Iti-Validator: A Guardrail Framework for Validating and Correcting LLM-Generated Itineraries
Shravan Gadbail, Masumi Desai, Kamalakar Karlapalem
TL;DR
Iti-Validator addresses the problem of temporal infeasibility in LLM-generated travel itineraries by introducing a model-agnostic guardrail that grounds plans in real-world flight durations using the AeroDataBox API and enforces explicit temporal constraints. The framework combines an LLM itinerary generator with a rule-based validator and deterministic corrections, achieving feasible itineraries even when raw LLM outputs are inconsistent. Key contributions include a formal set of validation rules (e.g., $t_{ ext{min}}$ between legs, $2t_{ ext{min}}$ maximum, and a minimum stay of $2$ days) and a fast, scalable correction pipeline that operates in a few seconds per itinerary. The results demonstrate significant improvement over raw LLM outputs and highlight the practical potential for deployment in travel planning, with future work aimed at multi-modal transport, richer constraints, and interactive user collaboration.
Abstract
The rapid advancement of Large Language Models (LLMs) has enabled them to generate complex, multi-step plans and itineraries. However, these generated plans often lack temporal and spatial consistency, particularly in scenarios involving physical travel constraints. This research aims to study the temporal performance of different LLMs and presents a validation framework that evaluates and improves the temporal consistency of LLM-generated travel itineraries.

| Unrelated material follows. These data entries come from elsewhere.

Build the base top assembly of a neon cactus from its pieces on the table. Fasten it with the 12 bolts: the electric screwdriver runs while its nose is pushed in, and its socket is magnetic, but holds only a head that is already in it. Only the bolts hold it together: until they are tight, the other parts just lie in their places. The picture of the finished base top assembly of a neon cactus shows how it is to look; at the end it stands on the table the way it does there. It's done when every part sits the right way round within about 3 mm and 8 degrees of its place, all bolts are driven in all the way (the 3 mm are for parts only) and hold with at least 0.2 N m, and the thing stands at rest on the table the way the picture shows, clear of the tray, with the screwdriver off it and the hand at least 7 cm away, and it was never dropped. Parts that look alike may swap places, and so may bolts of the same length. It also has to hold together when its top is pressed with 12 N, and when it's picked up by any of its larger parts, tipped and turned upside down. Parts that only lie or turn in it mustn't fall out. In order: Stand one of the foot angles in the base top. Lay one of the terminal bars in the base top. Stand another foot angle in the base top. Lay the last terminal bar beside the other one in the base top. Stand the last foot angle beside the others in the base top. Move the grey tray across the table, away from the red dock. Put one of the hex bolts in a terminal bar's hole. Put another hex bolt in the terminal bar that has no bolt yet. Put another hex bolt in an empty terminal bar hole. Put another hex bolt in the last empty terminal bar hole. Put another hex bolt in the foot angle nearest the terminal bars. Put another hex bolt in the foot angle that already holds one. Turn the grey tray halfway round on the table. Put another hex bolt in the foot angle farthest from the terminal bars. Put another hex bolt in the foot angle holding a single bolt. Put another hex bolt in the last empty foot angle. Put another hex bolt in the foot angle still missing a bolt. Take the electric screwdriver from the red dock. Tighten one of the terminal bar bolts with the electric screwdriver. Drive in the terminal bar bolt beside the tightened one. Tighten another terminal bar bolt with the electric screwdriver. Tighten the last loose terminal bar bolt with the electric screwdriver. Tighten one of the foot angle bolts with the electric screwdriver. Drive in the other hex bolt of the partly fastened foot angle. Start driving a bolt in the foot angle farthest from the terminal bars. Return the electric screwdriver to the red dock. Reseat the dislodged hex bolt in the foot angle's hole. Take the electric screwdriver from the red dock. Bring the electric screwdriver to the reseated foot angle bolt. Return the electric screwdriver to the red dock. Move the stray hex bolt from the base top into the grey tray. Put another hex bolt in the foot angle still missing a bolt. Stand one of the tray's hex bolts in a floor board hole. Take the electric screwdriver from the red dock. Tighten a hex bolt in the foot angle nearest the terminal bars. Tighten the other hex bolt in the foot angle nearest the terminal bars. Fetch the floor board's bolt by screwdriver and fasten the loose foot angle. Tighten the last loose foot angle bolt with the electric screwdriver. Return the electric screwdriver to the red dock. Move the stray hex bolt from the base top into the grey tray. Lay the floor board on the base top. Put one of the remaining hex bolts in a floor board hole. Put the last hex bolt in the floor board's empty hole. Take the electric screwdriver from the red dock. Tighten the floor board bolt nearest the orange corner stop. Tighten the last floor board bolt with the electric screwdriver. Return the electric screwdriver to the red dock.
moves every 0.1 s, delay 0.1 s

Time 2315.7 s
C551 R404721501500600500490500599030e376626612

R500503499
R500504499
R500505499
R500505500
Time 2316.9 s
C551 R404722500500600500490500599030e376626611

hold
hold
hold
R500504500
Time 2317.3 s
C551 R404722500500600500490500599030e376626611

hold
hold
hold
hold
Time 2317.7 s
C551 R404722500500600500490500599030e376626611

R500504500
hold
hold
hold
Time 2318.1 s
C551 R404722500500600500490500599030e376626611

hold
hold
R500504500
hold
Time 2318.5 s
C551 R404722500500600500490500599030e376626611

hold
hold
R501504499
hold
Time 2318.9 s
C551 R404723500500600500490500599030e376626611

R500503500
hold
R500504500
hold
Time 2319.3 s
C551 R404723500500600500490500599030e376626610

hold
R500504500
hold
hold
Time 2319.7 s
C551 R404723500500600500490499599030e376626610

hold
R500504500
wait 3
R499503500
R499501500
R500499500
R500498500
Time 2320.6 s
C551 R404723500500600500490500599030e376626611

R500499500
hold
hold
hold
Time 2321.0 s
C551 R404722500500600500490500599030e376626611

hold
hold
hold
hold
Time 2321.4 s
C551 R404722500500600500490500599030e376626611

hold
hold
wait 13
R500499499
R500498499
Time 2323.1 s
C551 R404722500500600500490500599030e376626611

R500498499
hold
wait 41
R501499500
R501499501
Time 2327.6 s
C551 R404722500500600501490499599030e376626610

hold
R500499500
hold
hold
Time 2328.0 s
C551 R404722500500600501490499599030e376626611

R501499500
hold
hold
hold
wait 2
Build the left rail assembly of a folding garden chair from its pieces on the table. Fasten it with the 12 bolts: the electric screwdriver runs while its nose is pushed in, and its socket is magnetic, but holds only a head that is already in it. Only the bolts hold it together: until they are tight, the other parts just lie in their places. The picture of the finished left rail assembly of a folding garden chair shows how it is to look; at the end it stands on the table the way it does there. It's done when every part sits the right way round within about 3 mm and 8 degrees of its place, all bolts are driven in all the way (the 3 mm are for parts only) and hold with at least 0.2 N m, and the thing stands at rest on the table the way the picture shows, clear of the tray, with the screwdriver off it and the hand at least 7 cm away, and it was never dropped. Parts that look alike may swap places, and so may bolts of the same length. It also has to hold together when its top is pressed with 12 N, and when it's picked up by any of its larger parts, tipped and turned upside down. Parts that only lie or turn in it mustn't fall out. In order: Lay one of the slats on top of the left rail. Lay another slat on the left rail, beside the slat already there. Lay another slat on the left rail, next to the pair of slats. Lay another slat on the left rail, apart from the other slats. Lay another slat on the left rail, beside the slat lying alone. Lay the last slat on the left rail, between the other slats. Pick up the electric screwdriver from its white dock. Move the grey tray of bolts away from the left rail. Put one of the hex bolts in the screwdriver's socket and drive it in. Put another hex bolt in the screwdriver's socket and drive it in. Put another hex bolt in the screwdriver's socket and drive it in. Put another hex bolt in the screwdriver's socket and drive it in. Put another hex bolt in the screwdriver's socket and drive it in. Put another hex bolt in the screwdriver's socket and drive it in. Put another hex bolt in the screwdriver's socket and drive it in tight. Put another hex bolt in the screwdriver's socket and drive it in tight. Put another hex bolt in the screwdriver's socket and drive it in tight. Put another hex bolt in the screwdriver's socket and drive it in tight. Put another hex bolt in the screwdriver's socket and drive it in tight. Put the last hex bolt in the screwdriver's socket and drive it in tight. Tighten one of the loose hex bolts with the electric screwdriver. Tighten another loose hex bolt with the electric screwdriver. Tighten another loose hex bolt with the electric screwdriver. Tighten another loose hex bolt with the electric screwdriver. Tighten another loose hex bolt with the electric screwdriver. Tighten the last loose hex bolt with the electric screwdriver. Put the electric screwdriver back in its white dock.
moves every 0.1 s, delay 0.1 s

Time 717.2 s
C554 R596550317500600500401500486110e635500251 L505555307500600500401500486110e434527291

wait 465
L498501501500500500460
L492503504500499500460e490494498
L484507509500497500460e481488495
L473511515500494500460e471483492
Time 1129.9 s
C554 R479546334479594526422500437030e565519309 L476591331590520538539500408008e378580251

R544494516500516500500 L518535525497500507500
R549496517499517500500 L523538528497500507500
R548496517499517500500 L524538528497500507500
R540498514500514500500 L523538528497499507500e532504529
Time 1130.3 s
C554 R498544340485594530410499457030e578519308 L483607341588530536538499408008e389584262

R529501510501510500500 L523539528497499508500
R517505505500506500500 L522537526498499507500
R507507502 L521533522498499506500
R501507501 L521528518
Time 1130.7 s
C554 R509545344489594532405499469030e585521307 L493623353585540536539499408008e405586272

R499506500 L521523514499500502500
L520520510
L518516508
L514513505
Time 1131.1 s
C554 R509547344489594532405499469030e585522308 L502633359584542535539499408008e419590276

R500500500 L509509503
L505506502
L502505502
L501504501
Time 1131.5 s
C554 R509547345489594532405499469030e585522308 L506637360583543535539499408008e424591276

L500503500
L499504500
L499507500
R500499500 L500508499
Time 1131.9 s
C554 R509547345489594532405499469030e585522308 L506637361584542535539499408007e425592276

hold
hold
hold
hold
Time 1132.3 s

The system employs multiple state-of-the-art LLMs to generate travel plans and validates them against real-world flight duration constraints using the AeroDataBox API. This work contributes to the understanding of LLM capabilities in handling complex temporal reasoning tasks like itinerary generation and provides a framework to rectify any temporal inconsistencies like overlapping journeys or unrealistic transit times in the itineraries generated by LLMs before the itinerary is given to the user. Our experiments reveal that while current LLMs frequently produce temporally inconsistent itineraries, these can be systematically and reliably corrected using our framework, enabling their practical deployment in large-scale travel planning.